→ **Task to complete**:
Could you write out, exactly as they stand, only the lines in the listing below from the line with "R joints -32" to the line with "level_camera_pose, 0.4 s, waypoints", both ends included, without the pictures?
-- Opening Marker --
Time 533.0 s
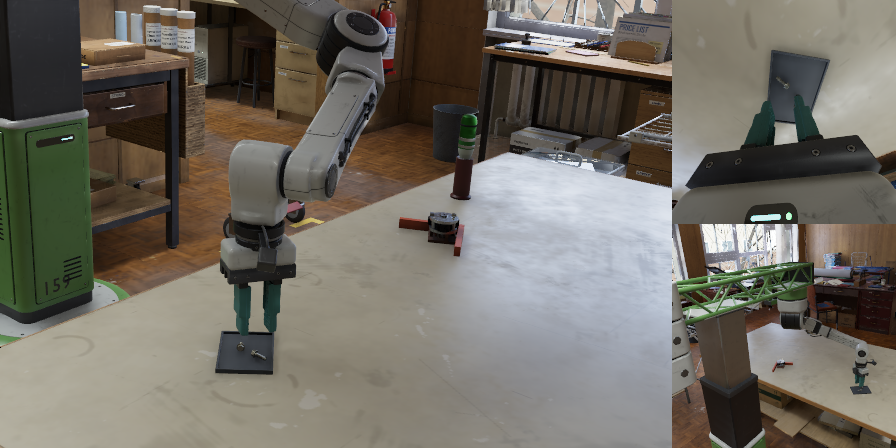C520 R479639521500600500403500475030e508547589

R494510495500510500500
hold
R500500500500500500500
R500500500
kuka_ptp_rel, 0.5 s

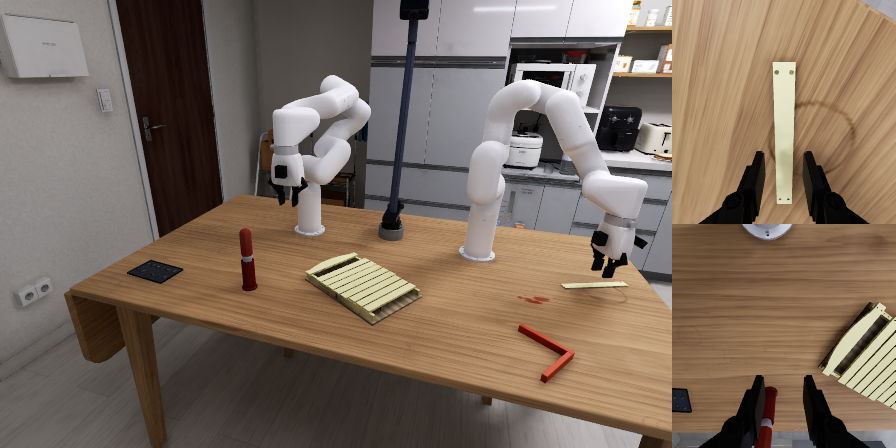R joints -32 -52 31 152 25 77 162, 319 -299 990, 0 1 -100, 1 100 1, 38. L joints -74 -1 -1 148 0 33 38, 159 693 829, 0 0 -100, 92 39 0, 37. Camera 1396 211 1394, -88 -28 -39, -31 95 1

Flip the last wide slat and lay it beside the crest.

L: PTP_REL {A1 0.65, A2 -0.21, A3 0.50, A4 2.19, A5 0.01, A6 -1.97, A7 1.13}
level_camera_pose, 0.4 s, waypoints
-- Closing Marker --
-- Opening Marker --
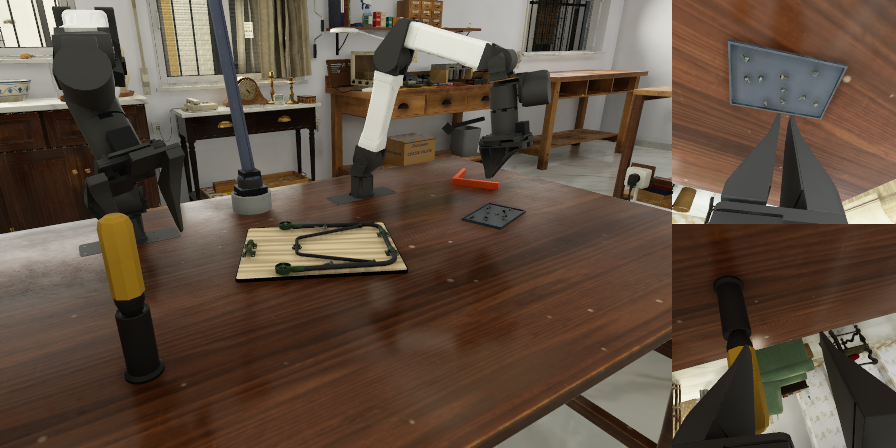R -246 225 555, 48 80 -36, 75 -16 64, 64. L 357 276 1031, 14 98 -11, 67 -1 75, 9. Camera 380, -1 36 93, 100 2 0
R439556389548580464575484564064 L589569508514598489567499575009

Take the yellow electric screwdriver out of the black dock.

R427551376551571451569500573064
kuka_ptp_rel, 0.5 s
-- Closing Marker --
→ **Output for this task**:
R joints -32 -52 31 152 25 77 162, 319 -299 990, 0 1 -100, 1 100 1, 38. L joints -74 -1 -1 148 0 33 38, 159 693 829, 0 0 -100, 92 39 0, 37. Camera 1396 211 1394, -88 -28 -39, -31 95 1

Flip the last wide slat and lay it beside the crest.

L: PTP_REL {A1 0.65, A2 -0.21, A3 0.50, A4 2.19, A5 0.01, A6 -1.97, A7 1.13}
level_camera_pose, 0.4 s, waypoints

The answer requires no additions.